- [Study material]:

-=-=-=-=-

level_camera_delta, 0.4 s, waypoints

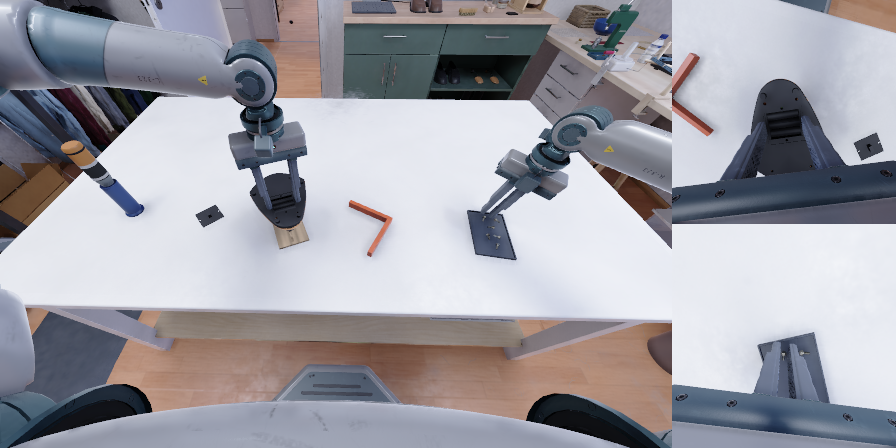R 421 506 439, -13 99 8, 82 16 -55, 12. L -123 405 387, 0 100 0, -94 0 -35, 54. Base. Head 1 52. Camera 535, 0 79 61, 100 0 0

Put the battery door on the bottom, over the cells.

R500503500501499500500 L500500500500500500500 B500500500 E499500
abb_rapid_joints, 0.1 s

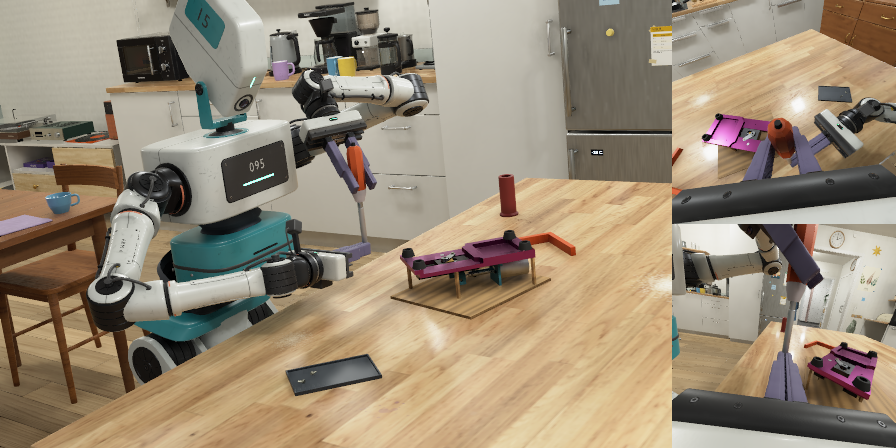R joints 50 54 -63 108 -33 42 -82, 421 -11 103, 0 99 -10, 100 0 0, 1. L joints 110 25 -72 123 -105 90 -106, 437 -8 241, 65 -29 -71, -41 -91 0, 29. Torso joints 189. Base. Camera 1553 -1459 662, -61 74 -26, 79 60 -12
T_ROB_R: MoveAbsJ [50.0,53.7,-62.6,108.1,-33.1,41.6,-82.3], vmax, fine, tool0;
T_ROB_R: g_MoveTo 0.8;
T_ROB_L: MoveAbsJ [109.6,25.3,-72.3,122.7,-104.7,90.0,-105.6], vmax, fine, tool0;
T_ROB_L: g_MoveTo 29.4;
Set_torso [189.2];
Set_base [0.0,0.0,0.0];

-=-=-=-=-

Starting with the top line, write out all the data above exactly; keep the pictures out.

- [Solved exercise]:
level_camera_delta, 0.4 s, waypoints

R 421 506 439, -13 99 8, 82 16 -55, 12. L -123 405 387, 0 100 0, -94 0 -35, 54. Base. Head 1 52. Camera 535, 0 79 61, 100 0 0

Put the battery door on the bottom, over the cells.

R500503500501499500500 L500500500500500500500 B500500500 E499500
abb_rapid_joints, 0.1 s

R joints 50 54 -63 108 -33 42 -82, 421 -11 103, 0 99 -10, 100 0 0, 1. L joints 110 25 -72 123 -105 90 -106, 437 -8 241, 65 -29 -71, -41 -91 0, 29. Torso joints 189. Base. Camera 1553 -1459 662, -61 74 -26, 79 60 -12
T_ROB_R: MoveAbsJ [50.0,53.7,-62.6,108.1,-33.1,41.6,-82.3], vmax, fine, tool0;
T_ROB_R: g_MoveTo 0.8;
T_ROB_L: MoveAbsJ [109.6,25.3,-72.3,122.7,-104.7,90.0,-105.6], vmax, fine, tool0;
T_ROB_L: g_MoveTo 29.4;
Set_torso [189.2];
Set_base [0.0,0.0,0.0];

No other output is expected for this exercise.